Thus, ABA and blood gas analysis at admission are acknowledged as important factors within the preoperative evaluation. However, these parameters are not diagnostic for IHPS. Ultrasound, standard bicarbonate and BE were the most important diagnostic parameters in our study. Both groups, IHPS and nonsurgical infants, showed no differences regarding gain of weight during hospital stay, the degree of dehydration, blood pH, sodium, and lactate. However, we found lower standard bicarbonate in the nonsurgical group, which was probably caused by enteral losses due to gastroenteritis.

In infants with IHPS, the degree of alkalosis progressively increases during the period of repeated vomiting [6]. Recently, it was shown in a high-volume monocenter study that easy accessibility to ultrasound did not lead to a lower rate of alkalosis at presentation [7].

More than half of our IHPS patients had a moderate to severe elevation of ≥28 mmol/l. This indicates that there was a higher percentage of patients with alkalemia, as reported previously in a meta-analysis [3]. Despite a longer duration of vomiting, the patients in the nonsurgical group had lower levels of alkalosis and bicarbonate, and the BE values were lower and often negative (lactate not significantly elevated). In addition, the infants in the nonsurgical group had a trend toward low Hb. This finding can be explained by a longer duration of symptoms and anemia associated with GER or infection, respectively.

The reported different acid-base patterns in the two groups are concordant with previously presented results [2] [8].

However, as we have shown, there exists a very interesting, small group of patients with IHPS who present with base deficits and acidemia (negative BE) (Table 2). To the best of our knowledge, negative BE in IHPS patients has not been previously described in detail by other researchers [2] [3] [8]. Exclusively, Mullassery et al. [9] reported 2 infants with positive ultrasound, negative BE, and subsequent negative explorations for IHPS. Base deficits in infants with IHPS were previously reported in a small pilot series from our institution [10]. The presented series of a different group of patients confirms our previous observation in a separate group of infants. In clinical practice, negative BE values and lowering of bicarbonate due to dehydration are typical for infants with nonsurgical vomiting due to gastroenteritis or infection [11]. However, in concordance with our pilot series, negative BE occurs in approximately 9% of infants with IHPS. This subgroup was characterized by lower pH, lower pCO₂, lower standard bicarbonate, and higher lactate than the vast majority of infants with IHPS. Hemoglobin and hematocrit were of normal. Increased lactate, as a result of tissue hypoperfusion and acidic ketone bodies, can partly compensate for metabolic alkalosis.

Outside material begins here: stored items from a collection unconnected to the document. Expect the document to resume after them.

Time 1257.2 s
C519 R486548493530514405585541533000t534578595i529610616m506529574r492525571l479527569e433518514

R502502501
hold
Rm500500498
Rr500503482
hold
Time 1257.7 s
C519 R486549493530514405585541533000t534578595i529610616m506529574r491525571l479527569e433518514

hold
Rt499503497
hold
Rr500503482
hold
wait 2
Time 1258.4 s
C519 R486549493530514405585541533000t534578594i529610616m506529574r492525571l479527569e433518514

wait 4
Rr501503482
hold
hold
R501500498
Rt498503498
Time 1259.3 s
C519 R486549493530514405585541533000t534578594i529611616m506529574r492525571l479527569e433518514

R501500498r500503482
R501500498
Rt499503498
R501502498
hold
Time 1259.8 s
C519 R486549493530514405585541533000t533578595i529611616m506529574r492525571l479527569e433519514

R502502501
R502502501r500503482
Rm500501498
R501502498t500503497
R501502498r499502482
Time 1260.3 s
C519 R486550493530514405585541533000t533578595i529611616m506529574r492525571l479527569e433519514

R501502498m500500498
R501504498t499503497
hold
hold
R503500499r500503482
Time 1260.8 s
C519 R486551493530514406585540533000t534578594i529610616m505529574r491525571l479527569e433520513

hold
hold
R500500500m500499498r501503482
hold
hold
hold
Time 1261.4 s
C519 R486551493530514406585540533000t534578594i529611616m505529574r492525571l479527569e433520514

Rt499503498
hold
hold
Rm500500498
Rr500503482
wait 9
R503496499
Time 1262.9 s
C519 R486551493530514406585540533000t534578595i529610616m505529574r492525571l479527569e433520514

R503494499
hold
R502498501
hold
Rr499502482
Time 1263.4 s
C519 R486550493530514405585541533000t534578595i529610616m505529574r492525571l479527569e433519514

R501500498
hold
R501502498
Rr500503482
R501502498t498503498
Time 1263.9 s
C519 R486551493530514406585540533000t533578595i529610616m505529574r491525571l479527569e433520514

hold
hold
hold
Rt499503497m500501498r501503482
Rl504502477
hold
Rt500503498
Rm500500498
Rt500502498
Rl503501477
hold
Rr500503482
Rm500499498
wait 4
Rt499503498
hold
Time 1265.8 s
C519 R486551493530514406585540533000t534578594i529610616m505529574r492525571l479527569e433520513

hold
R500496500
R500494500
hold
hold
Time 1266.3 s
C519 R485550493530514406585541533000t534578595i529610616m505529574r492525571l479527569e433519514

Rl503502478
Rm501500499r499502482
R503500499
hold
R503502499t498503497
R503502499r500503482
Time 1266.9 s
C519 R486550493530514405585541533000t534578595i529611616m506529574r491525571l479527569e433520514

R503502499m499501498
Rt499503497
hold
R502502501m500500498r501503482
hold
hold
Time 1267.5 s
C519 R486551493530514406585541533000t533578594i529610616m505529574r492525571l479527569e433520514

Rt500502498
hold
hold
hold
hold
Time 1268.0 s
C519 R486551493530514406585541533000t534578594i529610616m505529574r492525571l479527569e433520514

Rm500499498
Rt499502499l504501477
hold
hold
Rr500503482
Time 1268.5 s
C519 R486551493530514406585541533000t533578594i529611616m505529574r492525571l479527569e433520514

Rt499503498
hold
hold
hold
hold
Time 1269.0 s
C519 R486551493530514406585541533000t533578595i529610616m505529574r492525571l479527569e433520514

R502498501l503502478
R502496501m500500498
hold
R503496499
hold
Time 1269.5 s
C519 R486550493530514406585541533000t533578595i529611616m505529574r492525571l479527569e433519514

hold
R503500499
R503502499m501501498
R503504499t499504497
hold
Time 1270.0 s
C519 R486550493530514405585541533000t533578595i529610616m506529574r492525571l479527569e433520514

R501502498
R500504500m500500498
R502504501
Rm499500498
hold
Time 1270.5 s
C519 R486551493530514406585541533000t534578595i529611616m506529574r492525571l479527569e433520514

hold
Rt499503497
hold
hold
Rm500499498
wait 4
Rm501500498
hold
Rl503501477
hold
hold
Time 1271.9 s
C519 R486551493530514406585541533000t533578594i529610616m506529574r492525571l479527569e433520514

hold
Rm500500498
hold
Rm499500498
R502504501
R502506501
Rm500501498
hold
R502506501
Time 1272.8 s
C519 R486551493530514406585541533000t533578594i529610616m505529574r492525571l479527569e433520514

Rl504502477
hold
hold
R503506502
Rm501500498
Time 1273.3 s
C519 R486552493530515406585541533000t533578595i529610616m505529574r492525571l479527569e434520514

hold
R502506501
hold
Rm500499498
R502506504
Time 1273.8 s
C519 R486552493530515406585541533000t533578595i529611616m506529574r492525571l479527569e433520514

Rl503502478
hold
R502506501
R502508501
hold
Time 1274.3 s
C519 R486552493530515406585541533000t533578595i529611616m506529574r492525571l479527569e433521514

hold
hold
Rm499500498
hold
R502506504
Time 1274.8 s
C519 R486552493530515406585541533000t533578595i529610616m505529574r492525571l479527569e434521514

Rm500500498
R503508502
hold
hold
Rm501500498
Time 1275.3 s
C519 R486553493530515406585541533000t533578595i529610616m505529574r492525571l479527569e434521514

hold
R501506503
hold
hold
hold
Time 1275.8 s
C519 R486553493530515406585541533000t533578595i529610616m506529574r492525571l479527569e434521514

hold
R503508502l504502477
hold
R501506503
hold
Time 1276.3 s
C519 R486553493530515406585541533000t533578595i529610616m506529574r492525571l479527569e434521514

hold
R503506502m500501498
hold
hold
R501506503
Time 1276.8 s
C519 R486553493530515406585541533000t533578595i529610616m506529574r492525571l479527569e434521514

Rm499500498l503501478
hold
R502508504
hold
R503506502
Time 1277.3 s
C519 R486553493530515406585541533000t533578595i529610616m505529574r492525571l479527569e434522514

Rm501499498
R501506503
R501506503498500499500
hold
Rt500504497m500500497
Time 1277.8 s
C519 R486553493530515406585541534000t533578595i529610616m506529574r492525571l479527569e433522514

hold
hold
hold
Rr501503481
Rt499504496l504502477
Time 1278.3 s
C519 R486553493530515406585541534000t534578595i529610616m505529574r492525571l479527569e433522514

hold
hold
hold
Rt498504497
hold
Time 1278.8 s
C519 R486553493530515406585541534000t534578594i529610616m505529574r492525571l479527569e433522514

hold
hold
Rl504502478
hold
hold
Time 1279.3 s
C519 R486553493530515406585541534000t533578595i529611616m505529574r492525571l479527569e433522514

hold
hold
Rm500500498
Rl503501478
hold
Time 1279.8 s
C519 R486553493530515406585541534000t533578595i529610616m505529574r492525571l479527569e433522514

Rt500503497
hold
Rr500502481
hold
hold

Reduction of hydrogen ions in the blood leads to depression of the infant’s ventilation. An increase in arterial blood pH is associated with depression of respiratory centers, resulting in alveolar hypoventilation. In our previous study, we found a strong positive correlation between standard bicarbonate and pCO₂ [10]. In the vast majority of reports from the literature, hypoxemia and hypercapnia have not been reported to be major clinical problems in infants with IHPS. Generally, Feng et al. [6] described a significant elevation of pCO₂ in 5% of infants presenting 10 days after the first onset of symptoms (cutoff value at 45 mm Hg, 6 kPa). We used a higher cutoff value of 50 mm Hg (6.66 kPa) and found an elevation of 12% in IHPS infants. None of these infants needed artificial ventilation. It remains controversial whether hypercapnia can lead to respiratory failure. There are at least two case reports regarding preoperatively apneic infants with pyloric stenosis [4] [12]. However, the detailed trigger and incidence of pre- or postoperative apnea in pyloric stenosis are not well known [13].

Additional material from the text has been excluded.